The second reaction step was performed in a flow reactor designed similarly to the first reaction step (
Figure 5). Ion-exchanged phosphorylcholine dissolved in a water or water/ethanol co-solvent and CPD were injected separately by the syringe pumps. The reaction was initially carried out under the same reaction conditions as those used in the batch reactor (75 °C for 24 h with water/ethanol co-solvent).

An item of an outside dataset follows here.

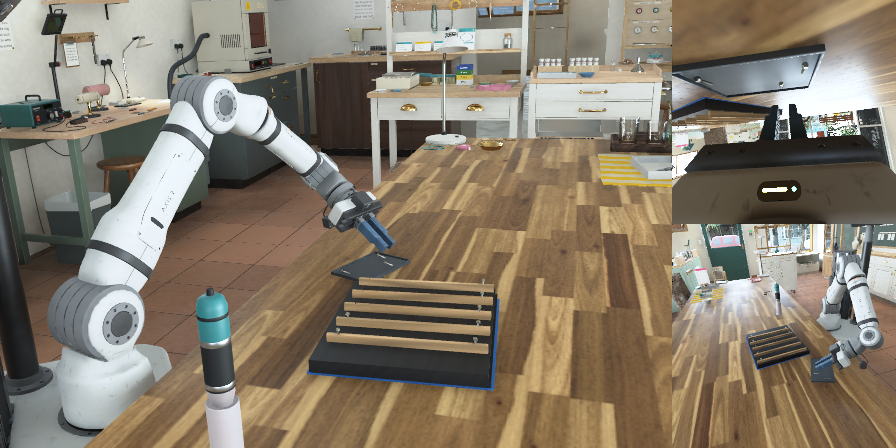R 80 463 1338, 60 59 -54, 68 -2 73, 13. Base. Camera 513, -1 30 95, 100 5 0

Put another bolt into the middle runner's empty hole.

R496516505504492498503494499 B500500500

Under these co-solvent reaction conditions, however, the conversion was as low as 28.3%, and phosphorylcholine was observed to precipitate inside the reactor. Therefore, 100% of water was selected as a solvent to fully dissolve phosphorylcholine, and the other reaction conditions were maintained to improve the conversion rate by 50% (
Table 4). From the further optimization of reaction time and temperature, we achieved a 79% conversion at 80 °C for 6 h with water as a solvent (
Table 5). Three replicate runs under identical reaction conditions demonstrated excellent reproducibility, with low conversion errors between runs (
Table S6).
The most important factor in the second reaction step was found to be the amount of water used to dissolve the phosphorylcholine. As summarized in
Table 5, a strong relationship between the amount of water and conversion was observed. This can be understood by looking at the mechanism of the second reaction step (
Scheme 3 [
19]). In the second reaction step, CPD becomes glycidol under basic conditions, and glycidol undergoes a ring-opening reaction with phosphorylcholine to give L-α-GPC [
20]. Therefore, the actual pH in real-time has a very critical role in the reaction outcome. In the case of batch reaction, the base was added periodically to maintain the pH, but adding materials to a flow reactor is complicated. We believe that this is the reason for the lower conversion in the flow reaction compared to the batch reaction. In the flow reaction, therefore, the amount of water was controlled to adjust the pH of the reaction mixture, and 10 mL of water was found to be an optimum amount to fully dissolve the phosphorylcholine and provide a basic condition. We note that, with 10 mL of water, the pH of the phosphorylcholine solution was 10.2–10.3.